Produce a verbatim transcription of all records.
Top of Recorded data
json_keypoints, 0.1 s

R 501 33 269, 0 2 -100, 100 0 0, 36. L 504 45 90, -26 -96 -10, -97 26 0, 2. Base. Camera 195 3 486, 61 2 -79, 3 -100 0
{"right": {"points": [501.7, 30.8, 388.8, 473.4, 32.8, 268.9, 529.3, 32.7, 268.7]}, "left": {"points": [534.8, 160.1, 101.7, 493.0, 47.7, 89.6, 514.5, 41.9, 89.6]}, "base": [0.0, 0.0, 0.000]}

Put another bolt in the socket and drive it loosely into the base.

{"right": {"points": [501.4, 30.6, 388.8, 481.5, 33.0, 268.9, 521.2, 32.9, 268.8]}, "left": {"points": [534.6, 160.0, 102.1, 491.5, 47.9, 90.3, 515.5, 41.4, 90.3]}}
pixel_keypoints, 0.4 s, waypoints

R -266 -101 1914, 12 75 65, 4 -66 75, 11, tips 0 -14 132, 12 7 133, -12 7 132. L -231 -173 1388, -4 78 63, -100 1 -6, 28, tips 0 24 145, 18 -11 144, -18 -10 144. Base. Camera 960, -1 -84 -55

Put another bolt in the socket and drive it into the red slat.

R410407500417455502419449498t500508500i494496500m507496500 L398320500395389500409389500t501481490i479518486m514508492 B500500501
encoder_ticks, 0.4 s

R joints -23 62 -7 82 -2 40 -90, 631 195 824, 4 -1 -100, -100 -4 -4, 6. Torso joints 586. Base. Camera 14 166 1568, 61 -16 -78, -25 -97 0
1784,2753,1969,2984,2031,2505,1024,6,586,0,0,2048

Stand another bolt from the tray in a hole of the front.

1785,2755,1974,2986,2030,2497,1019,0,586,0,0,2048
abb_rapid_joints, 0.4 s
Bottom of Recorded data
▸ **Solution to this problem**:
json_keypoints, 0.1 s

R 501 33 269, 0 2 -100, 100 0 0, 36. L 504 45 90, -26 -96 -10, -97 26 0, 2. Base. Camera 195 3 486, 61 2 -79, 3 -100 0
{"right": {"points": [501.7, 30.8, 388.8, 473.4, 32.8, 268.9, 529.3, 32.7, 268.7]}, "left": {"points": [534.8, 160.1, 101.7, 493.0, 47.7, 89.6, 514.5, 41.9, 89.6]}, "base": [0.0, 0.0, 0.000]}

Put another bolt in the socket and drive it loosely into the base.

{"right": {"points": [501.4, 30.6, 388.8, 481.5, 33.0, 268.9, 521.2, 32.9, 268.8]}, "left": {"points": [534.6, 160.0, 102.1, 491.5, 47.9, 90.3, 515.5, 41.4, 90.3]}}
pixel_keypoints, 0.4 s, waypoints

R -266 -101 1914, 12 75 65, 4 -66 75, 11, tips 0 -14 132, 12 7 133, -12 7 132. L -231 -173 1388, -4 78 63, -100 1 -6, 28, tips 0 24 145, 18 -11 144, -18 -10 144. Base. Camera 960, -1 -84 -55

Put another bolt in the socket and drive it into the red slat.

R410407500417455502419449498t500508500i494496500m507496500 L398320500395389500409389500t501481490i479518486m514508492 B500500501
encoder_ticks, 0.4 s

R joints -23 62 -7 82 -2 40 -90, 631 195 824, 4 -1 -100, -100 -4 -4, 6. Torso joints 586. Base. Camera 14 166 1568, 61 -16 -78, -25 -97 0
1784,2753,1969,2984,2031,2505,1024,6,586,0,0,2048

Stand another bolt from the tray in a hole of the front.

1785,2755,1974,2986,2030,2497,1019,0,586,0,0,2048
abb_rapid_joints, 0.4 s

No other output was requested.